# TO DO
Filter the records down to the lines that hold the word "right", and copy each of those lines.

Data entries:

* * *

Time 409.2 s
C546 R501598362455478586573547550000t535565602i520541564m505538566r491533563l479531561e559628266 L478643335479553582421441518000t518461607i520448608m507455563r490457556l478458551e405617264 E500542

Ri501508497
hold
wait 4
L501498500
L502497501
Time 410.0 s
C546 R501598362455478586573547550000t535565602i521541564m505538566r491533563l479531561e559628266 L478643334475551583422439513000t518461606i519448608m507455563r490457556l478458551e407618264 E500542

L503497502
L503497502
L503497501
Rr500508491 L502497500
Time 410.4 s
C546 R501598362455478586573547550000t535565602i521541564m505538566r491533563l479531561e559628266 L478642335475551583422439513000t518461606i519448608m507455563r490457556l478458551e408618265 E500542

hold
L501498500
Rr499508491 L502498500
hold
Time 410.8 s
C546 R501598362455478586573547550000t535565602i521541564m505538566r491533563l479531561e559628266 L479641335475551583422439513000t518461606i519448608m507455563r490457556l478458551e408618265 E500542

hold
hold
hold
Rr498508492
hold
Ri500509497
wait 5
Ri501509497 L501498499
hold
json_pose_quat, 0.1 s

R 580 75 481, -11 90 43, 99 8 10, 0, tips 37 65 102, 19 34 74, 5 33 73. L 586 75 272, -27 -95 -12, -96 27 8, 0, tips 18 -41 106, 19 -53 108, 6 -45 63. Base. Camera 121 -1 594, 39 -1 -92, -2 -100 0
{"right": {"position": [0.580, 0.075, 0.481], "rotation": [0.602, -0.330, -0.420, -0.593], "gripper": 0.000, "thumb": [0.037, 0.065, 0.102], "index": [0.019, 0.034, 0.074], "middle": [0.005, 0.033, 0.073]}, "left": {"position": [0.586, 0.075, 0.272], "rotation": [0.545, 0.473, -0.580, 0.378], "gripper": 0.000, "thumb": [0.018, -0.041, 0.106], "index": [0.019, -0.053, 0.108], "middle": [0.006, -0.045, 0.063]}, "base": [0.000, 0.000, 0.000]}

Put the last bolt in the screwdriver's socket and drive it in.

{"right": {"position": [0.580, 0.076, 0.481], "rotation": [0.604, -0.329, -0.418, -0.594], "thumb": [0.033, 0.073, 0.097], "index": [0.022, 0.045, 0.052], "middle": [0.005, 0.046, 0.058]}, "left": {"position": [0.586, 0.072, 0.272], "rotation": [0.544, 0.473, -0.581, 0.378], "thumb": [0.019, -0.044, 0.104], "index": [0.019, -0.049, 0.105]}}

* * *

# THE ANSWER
{"right": {"position": [0.580, 0.075, 0.481], "rotation": [0.602, -0.330, -0.420, -0.593], "gripper": 0.000, "thumb": [0.037, 0.065, 0.102], "index": [0.019, 0.034, 0.074], "middle": [0.005, 0.033, 0.073]}, "left": {"position": [0.586, 0.075, 0.272], "rotation": [0.545, 0.473, -0.580, 0.378], "gripper": 0.000, "thumb": [0.018, -0.041, 0.106], "index": [0.019, -0.053, 0.108], "middle": [0.006, -0.045, 0.063]}, "base": [0.000, 0.000, 0.000]}
{"right": {"position": [0.580, 0.076, 0.481], "rotation": [0.604, -0.329, -0.418, -0.594], "thumb": [0.033, 0.073, 0.097], "index": [0.022, 0.045, 0.052], "middle": [0.005, 0.046, 0.058]}, "left": {"position": [0.586, 0.072, 0.272], "rotation": [0.544, 0.473, -0.581, 0.378], "thumb": [0.019, -0.044, 0.104], "index": [0.019, -0.049, 0.105]}}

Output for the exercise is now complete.